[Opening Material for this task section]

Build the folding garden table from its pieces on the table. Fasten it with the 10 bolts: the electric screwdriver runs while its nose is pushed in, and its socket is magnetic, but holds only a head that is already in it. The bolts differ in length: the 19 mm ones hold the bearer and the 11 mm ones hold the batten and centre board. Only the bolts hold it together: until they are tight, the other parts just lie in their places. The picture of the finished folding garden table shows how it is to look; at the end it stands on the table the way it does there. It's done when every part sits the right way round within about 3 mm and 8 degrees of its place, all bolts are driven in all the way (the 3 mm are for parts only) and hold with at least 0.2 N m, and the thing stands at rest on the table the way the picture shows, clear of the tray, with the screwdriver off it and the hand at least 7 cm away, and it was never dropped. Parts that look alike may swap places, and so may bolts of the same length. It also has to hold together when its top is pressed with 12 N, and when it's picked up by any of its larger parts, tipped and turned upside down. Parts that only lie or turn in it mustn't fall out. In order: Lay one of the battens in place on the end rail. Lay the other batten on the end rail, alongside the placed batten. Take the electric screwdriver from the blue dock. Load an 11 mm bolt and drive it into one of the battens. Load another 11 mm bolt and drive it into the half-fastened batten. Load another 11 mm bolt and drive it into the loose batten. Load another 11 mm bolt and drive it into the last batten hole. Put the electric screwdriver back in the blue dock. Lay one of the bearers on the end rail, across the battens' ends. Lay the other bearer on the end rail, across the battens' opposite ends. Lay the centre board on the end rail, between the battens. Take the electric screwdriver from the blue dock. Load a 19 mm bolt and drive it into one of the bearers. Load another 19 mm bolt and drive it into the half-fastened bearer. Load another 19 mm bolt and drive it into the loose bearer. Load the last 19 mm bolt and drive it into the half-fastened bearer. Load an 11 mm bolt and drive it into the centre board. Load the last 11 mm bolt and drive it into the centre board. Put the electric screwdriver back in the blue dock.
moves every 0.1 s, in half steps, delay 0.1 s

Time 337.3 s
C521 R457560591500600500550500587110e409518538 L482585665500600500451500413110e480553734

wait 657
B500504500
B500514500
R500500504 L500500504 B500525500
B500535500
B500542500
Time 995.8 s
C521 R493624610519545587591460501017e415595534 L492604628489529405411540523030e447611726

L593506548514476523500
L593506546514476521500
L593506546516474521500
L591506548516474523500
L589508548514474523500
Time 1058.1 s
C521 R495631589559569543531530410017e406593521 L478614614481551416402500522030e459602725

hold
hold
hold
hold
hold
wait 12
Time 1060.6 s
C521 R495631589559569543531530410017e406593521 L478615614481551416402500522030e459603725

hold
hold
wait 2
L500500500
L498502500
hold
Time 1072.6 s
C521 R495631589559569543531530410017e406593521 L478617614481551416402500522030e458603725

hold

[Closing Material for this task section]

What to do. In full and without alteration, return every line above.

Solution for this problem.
Build the folding garden table from its pieces on the table. Fasten it with the 10 bolts: the electric screwdriver runs while its nose is pushed in, and its socket is magnetic, but holds only a head that is already in it. The bolts differ in length: the 19 mm ones hold the bearer and the 11 mm ones hold the batten and centre board. Only the bolts hold it together: until they are tight, the other parts just lie in their places. The picture of the finished folding garden table shows how it is to look; at the end it stands on the table the way it does there. It's done when every part sits the right way round within about 3 mm and 8 degrees of its place, all bolts are driven in all the way (the 3 mm are for parts only) and hold with at least 0.2 N m, and the thing stands at rest on the table the way the picture shows, clear of the tray, with the screwdriver off it and the hand at least 7 cm away, and it was never dropped. Parts that look alike may swap places, and so may bolts of the same length. It also has to hold together when its top is pressed with 12 N, and when it's picked up by any of its larger parts, tipped and turned upside down. Parts that only lie or turn in it mustn't fall out. In order: Lay one of the battens in place on the end rail. Lay the other batten on the end rail, alongside the placed batten. Take the electric screwdriver from the blue dock. Load an 11 mm bolt and drive it into one of the battens. Load another 11 mm bolt and drive it into the half-fastened batten. Load another 11 mm bolt and drive it into the loose batten. Load another 11 mm bolt and drive it into the last batten hole. Put the electric screwdriver back in the blue dock. Lay one of the bearers on the end rail, across the battens' ends. Lay the other bearer on the end rail, across the battens' opposite ends. Lay the centre board on the end rail, between the battens. Take the electric screwdriver from the blue dock. Load a 19 mm bolt and drive it into one of the bearers. Load another 19 mm bolt and drive it into the half-fastened bearer. Load another 19 mm bolt and drive it into the loose bearer. Load the last 19 mm bolt and drive it into the half-fastened bearer. Load an 11 mm bolt and drive it into the centre board. Load the last 11 mm bolt and drive it into the centre board. Put the electric screwdriver back in the blue dock.
moves every 0.1 s, in half steps, delay 0.1 s

Time 337.3 s
C521 R457560591500600500550500587110e409518538 L482585665500600500451500413110e480553734

wait 657
B500504500
B500514500
R500500504 L500500504 B500525500
B500535500
B500542500
Time 995.8 s
C521 R493624610519545587591460501017e415595534 L492604628489529405411540523030e447611726

L593506548514476523500
L593506546514476521500
L593506546516474521500
L591506548516474523500
L589508548514474523500
Time 1058.1 s
C521 R495631589559569543531530410017e406593521 L478614614481551416402500522030e459602725

hold
hold
hold
hold
hold
wait 12
Time 1060.6 s
C521 R495631589559569543531530410017e406593521 L478615614481551416402500522030e459603725

hold
hold
wait 2
L500500500
L498502500
hold
Time 1072.6 s
C521 R495631589559569543531530410017e406593521 L478617614481551416402500522030e458603725

hold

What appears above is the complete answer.